Sabemos que muitos brasilienses não respeitam as medidas de isolamento desde que foram implementadas e que nas últimas semanas notou-se aumento da circulação e aglomeração de pessoas. Nessas condições, reabrir todas as atividades até o final de julho ou início de agosto pode ser uma decisão precipitada, devido à situação que nos encontramos tanto a nível distrital como nacional; em especial se tratando de escolas, onde o comportamento é imprevisível e o número de assintomáticos é inestimável, tornando a possibilidade de contágio exponencial. Atualmente, o Brasil é o único país que ainda apresenta média de 1000 mortos por dia, e o isolamento social é ainda, uma das poucas medidas eficazes no combate da propagação da doença.

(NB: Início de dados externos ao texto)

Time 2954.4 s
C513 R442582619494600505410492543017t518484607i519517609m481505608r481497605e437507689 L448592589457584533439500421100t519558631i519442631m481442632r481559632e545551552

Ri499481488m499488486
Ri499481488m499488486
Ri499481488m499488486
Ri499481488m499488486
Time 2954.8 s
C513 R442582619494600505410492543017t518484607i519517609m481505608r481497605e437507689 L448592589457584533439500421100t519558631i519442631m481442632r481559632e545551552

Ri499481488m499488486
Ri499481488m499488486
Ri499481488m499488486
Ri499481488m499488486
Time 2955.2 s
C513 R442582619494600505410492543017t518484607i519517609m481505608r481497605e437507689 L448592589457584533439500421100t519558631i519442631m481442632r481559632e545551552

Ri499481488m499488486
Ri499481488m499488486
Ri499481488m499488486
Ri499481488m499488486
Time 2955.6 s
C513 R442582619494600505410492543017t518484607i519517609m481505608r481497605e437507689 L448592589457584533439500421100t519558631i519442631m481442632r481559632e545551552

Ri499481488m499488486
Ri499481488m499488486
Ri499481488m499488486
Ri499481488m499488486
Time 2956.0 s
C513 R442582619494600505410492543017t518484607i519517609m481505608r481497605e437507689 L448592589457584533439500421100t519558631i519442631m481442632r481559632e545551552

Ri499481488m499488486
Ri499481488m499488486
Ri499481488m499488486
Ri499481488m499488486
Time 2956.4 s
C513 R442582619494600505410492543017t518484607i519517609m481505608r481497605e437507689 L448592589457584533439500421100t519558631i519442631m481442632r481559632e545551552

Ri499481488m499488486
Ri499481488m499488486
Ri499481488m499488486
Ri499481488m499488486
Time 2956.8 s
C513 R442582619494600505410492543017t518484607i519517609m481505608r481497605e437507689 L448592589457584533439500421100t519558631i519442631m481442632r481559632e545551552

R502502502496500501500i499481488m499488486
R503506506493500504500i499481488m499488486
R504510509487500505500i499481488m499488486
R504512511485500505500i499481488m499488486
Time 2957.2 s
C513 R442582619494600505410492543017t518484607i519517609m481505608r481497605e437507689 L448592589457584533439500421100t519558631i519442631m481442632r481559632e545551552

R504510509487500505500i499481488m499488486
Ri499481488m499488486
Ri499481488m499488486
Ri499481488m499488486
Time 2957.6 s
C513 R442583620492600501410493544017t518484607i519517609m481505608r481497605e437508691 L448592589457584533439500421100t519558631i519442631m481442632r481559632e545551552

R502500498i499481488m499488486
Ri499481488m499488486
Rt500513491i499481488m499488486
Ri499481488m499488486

Assim exposto, no cenário atual, a Sociedade de Pediatria do Distrito Federal não recomenda o retorno das crianças à escola.

(Foto em destaque: governador do Distrito Federal, Ibaneis Rocha, em evento com o uso inadequado de máscaras de proteção e pouco distanciamento. Foto: Renato Alves/Agência Brasília.)

GDF não testa pacientes com sintomas leves de COVID-19

O governo do Distrito Federal (GDF) não testa pacientes com sintomas leves de COVID-19. Relato de uma paciente que buscou atendimento hoje na UBS 3 do Itapoã, e que apresentava febre, dor de garganta e anosmia (incapacidade de sentir cheiros), foi claro sobre a incapacidade de testar a população do DF: “como só tinha sete testes, a enfermeira disse para ficar em casa por oito dias e só então voltar para fazer o teste rápido”. O relato foi confirmado por uma médica da Secretaria de Estado da Saúde, que afirmou que os testes do tipo RT-PCR não são realizados em pacientes sem maiores agravos. O teste rápido, porém, se a pessoa resolver voltar ao posto de saúde para realizá-lo, pode ter sensibilidade tão baixa quanto 70% segundo o Ministério da Saúde – significando que quase uma e cada três pessoas que já tiveram COVID-19 podem ter resultado negativo. Ambas as fontes não autorizaram que seus nomes fossem revelados.

Teste rápido de COVID-19 recebido pelo Governo do Distrito Federal. Foto: Geovana Albuquerque/Agência Saúde.

Isso mostra a incapacidade do GDF de conhecer a progressão do novo coronavírus no Distrito Federal. Ainda assim, ontem foi publicado decreto do governador Ibaneis Rocha (MDB) liberando todas as atividades econômicas, inclusive escolas. Diversos pais de crianças da educação infantil e do Ensino Fundamental relataram a esta reportagem que só o que lhes permite continuar a realizar o isolamento social é justamente que as crianças não estão tendo aula, o que justifica perante os empregadores a necessidade de teletrabalho. Liberando todas as atividades, Ibaneis força as pessoas a trabalharem durante a pandemia, impedindo o isolamento e a contenção da doença.